The other part is “celebrating the abundant life God wants us to enjoy,” says Williams. “In God’s presence, enough is abundance. Bread and cheese and a glass of wine with friends is abundance. A simple life with contentment is rich.” This, says Williams, is what God reminds us of in the eucharist, which unfortunately “we have spiritualized to such an extent that it is divorced from real life.”
4. Practise jubilee
The biblical concept of jubilee, says Williams, is about deliverance, freeing people from mistakes of the past and giving them a new start. Practically, this might mean the church paying off debts for people who are unable to pay them on their own. This would have to be done “with wisdom and care,” he adds, so it does not encourage people to incur more debt.
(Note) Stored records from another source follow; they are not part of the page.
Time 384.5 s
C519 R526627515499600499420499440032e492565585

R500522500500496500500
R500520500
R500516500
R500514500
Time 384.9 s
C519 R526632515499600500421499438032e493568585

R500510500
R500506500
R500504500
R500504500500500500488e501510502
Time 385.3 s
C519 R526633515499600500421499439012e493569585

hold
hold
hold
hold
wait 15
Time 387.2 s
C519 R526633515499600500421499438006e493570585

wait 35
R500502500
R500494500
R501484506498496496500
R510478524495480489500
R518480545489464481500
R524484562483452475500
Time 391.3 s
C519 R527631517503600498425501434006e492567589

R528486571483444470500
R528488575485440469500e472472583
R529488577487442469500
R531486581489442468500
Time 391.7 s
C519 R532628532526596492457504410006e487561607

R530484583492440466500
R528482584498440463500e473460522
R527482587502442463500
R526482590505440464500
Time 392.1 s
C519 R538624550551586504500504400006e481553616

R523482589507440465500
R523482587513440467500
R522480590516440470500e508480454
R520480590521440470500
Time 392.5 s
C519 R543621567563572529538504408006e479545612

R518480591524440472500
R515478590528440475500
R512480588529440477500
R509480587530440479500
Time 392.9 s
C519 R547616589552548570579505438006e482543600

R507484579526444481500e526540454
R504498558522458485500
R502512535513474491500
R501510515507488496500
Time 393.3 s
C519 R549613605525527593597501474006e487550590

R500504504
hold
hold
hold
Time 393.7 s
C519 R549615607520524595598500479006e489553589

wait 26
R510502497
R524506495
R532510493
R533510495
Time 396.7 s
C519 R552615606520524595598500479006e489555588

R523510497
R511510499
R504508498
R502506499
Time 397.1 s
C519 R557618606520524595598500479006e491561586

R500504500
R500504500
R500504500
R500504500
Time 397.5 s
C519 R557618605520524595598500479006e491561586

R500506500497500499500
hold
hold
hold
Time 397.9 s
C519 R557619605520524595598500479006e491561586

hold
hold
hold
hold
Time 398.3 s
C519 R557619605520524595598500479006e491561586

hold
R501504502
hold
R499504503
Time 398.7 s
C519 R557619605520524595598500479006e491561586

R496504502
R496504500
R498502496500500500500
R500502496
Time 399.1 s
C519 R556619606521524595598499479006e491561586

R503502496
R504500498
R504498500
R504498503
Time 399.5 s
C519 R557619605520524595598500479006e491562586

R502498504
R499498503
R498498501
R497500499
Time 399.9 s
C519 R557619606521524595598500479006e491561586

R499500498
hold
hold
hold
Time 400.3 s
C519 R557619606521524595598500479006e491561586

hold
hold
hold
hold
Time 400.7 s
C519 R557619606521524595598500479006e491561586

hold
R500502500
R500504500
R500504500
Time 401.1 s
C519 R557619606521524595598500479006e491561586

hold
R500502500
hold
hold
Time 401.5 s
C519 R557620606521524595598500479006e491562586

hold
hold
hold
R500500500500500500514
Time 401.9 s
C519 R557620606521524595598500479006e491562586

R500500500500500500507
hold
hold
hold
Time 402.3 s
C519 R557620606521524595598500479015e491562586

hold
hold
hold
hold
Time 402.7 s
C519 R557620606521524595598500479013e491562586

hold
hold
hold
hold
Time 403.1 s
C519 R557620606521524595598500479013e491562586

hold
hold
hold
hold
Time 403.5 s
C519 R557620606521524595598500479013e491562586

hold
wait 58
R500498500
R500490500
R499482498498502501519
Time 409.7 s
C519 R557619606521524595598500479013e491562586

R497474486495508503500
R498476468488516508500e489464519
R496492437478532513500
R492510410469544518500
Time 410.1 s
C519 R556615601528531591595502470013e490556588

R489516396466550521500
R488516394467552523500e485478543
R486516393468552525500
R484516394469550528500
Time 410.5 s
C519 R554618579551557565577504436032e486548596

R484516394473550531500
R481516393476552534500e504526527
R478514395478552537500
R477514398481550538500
There is a longstanding “church tradition against debt,” notes Williams. We need to help those in need and “if we have no spare money for that (because we are in debt), we need to confess and repent, for Scripture tells us over and over not to be indebted in that way.”
5. Practise hospitality
Another key thing for Christians to do, says Williams, is to practise hospitality. This means being generous to the poor, to the newly jobless, the newly homeless. It also means changing “the way we live together and care for each other.”
“We need to recover the communal corporate expression of the church,” he adds. “A lot of church life is still very individualistic. We are very reluctant to genuinely sacrifice some of our independence and autonomy for the sake of the community.”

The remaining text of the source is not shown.